O homem, de fato, vive melhor com certezas do que com dúvidas. “O povo quer sábios, não quer cientistas”, conclui o geneticista.
swissinfo, Marc-André Miserez
O criacionismo é particularmente ativo nos Estados Unidos. Segundo uma sondagem, em julho de 2005, 64% dos norte-americanos eram favoráveis a ensino do intelligent design além da teoria da evolução e 38% eram a favor do abandono total do ensino da evolução nas escolas públicas.
Contra.

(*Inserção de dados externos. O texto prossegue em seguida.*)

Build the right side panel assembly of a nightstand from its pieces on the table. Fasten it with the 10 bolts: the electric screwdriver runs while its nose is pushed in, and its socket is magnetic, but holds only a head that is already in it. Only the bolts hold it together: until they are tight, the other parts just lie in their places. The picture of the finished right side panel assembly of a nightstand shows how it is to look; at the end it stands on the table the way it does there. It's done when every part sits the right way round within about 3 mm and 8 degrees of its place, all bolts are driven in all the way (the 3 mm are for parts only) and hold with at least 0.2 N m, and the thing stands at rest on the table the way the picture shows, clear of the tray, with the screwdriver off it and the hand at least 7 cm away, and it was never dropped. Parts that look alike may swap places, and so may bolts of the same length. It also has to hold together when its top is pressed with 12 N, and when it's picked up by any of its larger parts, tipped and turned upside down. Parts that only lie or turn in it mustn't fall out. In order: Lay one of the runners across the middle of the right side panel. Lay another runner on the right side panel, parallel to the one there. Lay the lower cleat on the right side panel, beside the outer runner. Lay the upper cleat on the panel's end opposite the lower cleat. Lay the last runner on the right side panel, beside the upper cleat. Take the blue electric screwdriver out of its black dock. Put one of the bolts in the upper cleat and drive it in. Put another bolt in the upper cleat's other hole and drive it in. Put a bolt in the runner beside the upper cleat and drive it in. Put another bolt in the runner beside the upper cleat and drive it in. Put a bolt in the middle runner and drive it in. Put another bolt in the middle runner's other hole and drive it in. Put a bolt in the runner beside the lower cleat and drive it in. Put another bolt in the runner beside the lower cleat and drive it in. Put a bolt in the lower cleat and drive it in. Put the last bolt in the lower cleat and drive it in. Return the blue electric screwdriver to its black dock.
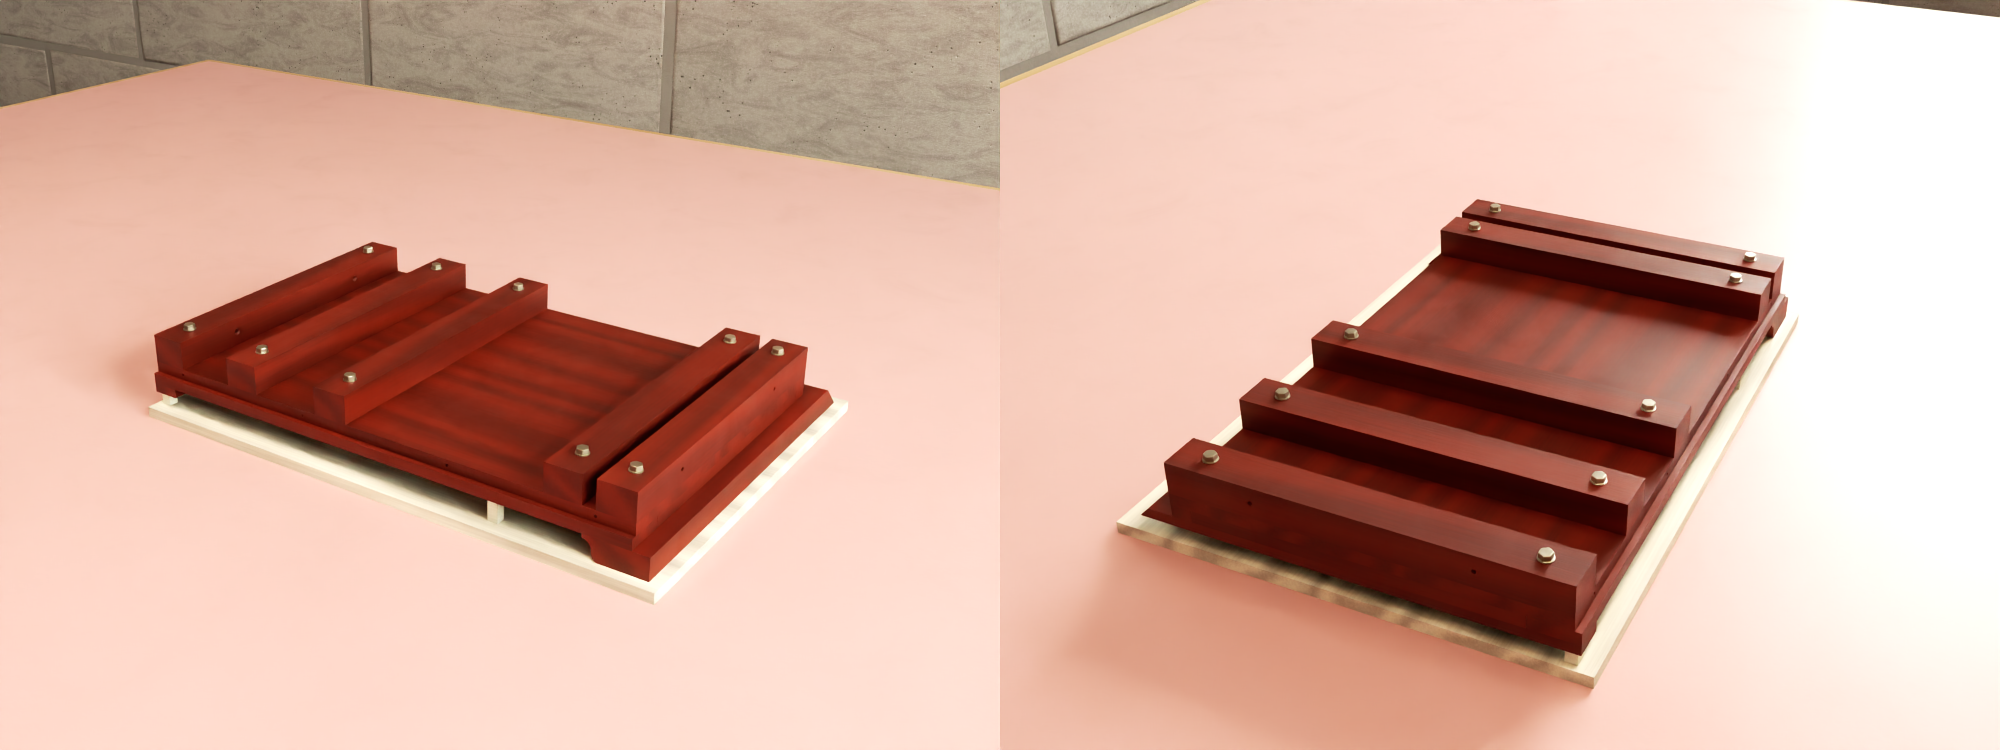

Nos últimos cinco anos, na Itália, na Sérvia, na Holanda e na Polônia ministros tomaram posição contra a teoria da evolução ou a favor do criacionismo e seu ensino nas escolas.
Na Turquia, as teses criacionistas aparecem em certos manuais escolares e 75% dos alunos do secundário não acreditariam nas teorias de Darwin.
Ofensiva. Partiu da Turquia a ofensiva de Odnan Oktar, aliás Harun Yahya, personagem polêmico ligado aos criacionistas dos Estados Unidos, autor prolixo e defensor da criação divina em nome do Alcorão..
Impostura. Em 2007, ele enviou a milhares de escolas francesas, belgas, espanholas e suíças seu Atlas da Criação, que pretende denunciar “a impostura” da teoria de Darwin, qualificadas como “a mais fascista e mais racista de todos os tempos.”.
Prisão. Em maio de 2008, Oktar foi condenado a três anos de prisão em seu país “por ter criado uma organização ilegal com a finalidade de enriquecimento pessoal.” Seus advogados recorreram, mas o recurso ainda não foi julgado.
Harun Yahya. Depois de examinado, o livro de Harun Yahya foi rapidamente retirado das bibliotecas escolares. Na Suíça como em outros países, ele foi considerado sem o rigor exigido de um livro escolar.
O criacionismo quase entrou nas escolas do cantão (estado) de Berna, através de um livro de ciências naturais. Em um capítulo sobre as origens da vida, a distinção entre ciência e religião não estava clara. Com a polêmica, as autoridades mandaram modificar as partes duvidosas do texto.
Comunidades. A Suíça tem aproximadamente 1.400 comunidades ou igrejas evangélicas. Com 100 a 150 membros cada uma, somam entre 140 a 210 mil fiéis, em geral muito engajados, mas não necessariamente adeptos do criacionismo puro e duro.